МакГонагалл на мгновение отвернулась, глубоко вздохнув. Когда ему вновь удалось увидеть ее лицо, кошачий взгляд исчез, вновь приняв нормальный человеческий вид. Зеленые глаза печально глядели вслед удаляющимся фигурам.

— Ничего, все нормально. Такое иногда бывает у анимагов, когда… слишком много эмоций, — она сделала еще один глубокий вдох. — Я бы хотела… — начала было она.

— Не стоит, поверь, — мягко проговорил Кингсли Бруствер, легонько сжимая ее плечо. — Поцелуй дементора не самое приятное зрелище.

— Я уже это видела. С Барти Краучем-младшим, — она судорожно вздохнула.

— И тем не менее, — мягко, но в тоже время настойчиво возразил Кингсли, увлекая ее за собой к выходу.

Некоторое время они шли молча, стараясь не смотреть по сторонам, где за решетками одиночных камер томились десятки заключенных. С момента назначения Бруствера на пост министра магии, многое в Азкабане изменилось. Самым важным шагом стало изгнание дементоров и замена их на дежурящих посменно мракоборцев. Но нескольких из этих жутких существ все еще держали в подвальных помещениях тюрьмы, прибегая к их услугам лишь в случаях вынесения смертельного приговора. Судебная коллегия, созданная вскоре после победы на Волдемортом и куда вошли самые уважаемые чародеи волшебной Англии, трудилась несколько месяцев, рассматривая дела тех, кто оказался сподвижником Темного лорда. Вся страна наблюдала за их работой, обсуждая те наказания, что были в конце концов вынесены.

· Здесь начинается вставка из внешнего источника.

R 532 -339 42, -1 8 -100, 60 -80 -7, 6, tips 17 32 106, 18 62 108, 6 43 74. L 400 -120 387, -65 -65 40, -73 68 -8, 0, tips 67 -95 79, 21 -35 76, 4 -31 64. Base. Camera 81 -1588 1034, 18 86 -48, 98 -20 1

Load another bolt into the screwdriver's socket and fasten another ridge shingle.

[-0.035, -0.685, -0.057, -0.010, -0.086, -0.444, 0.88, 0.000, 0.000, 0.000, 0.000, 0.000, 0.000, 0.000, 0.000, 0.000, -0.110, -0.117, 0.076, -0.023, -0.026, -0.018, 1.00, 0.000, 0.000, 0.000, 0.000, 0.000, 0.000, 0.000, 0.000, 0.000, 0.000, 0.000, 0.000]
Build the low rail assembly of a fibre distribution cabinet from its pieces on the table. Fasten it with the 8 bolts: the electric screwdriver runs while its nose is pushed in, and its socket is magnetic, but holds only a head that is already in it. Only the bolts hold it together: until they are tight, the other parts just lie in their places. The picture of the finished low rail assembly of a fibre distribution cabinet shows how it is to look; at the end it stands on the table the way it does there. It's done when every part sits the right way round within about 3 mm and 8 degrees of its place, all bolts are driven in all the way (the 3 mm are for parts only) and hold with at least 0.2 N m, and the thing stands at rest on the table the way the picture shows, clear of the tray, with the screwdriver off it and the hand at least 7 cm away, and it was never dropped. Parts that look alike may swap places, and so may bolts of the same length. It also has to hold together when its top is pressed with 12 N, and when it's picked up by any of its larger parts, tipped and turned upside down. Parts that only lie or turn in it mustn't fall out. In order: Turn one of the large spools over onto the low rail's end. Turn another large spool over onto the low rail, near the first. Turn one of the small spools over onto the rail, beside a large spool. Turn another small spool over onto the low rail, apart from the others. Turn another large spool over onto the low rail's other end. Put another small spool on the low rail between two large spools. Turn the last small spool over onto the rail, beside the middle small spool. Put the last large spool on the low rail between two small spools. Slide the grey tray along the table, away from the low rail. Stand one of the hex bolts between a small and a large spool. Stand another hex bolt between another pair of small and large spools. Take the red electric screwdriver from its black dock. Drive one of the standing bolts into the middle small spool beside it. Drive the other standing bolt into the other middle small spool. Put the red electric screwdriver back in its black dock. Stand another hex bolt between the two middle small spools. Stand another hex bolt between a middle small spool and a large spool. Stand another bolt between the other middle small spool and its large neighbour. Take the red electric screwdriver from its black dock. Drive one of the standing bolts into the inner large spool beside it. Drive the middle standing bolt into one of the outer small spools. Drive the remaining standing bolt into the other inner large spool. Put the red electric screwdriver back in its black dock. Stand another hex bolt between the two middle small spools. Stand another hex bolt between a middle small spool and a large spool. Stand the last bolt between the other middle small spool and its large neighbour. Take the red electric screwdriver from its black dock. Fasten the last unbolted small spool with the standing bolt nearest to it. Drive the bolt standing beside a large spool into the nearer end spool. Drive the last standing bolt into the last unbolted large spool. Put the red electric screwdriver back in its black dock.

— Могу я спросить? — первым нарушил молчание Кингсли, осторожно поглядывая на свою спутницу.

Ему еще никогда не доводилось видеть Минерву МакГонагалл настолько подавленной. Она пыталась скрывать это, но ее выдавали глаза. Бросив на него быстрый взгляд, женщина молча кивнула.

— Судебная коллегия собиралась назначить Амбридж пожизненное заключение. Но ты настояла на поцелуе дементора. Да, ее преступления чудовищны, но всё же столь суровое наказание… Почему?

Они, наконец, вышли на улицу. Отсюда, с земли, здание тюрьмы на фоне бушующего моря и столь же неспокойного неба выглядело еще более внушительно и зловеще.

Минерва на мгновение обернулась, ее губы тронула едва заметная улыбка. И словно в ответ на эту улыбку сквозь темные грозовые тучи пробился крошечный лучик света, осветив окно камеры, в которой в эту самую минуту приводили приговор в исполнение.

— Потому что так она сможет, наконец, стать свободной.